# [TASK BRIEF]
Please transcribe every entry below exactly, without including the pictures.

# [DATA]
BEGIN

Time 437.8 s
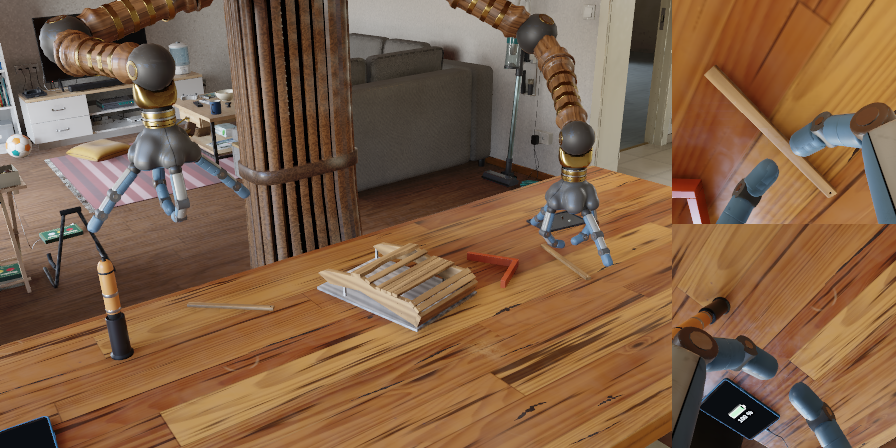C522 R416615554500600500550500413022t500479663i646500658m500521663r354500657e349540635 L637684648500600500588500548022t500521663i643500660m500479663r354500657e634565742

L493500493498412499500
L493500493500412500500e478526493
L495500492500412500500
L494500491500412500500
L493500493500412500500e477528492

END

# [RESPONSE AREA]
Time 437.8 s
C522 R416615554500600500550500413022t500479663i646500658m500521663r354500657e349540635 L637684648500600500588500548022t500521663i643500660m500479663r354500657e634565742

L493500493498412499500
L493500493500412500500e478526493
L495500492500412500500
L494500491500412500500
L493500493500412500500e477528492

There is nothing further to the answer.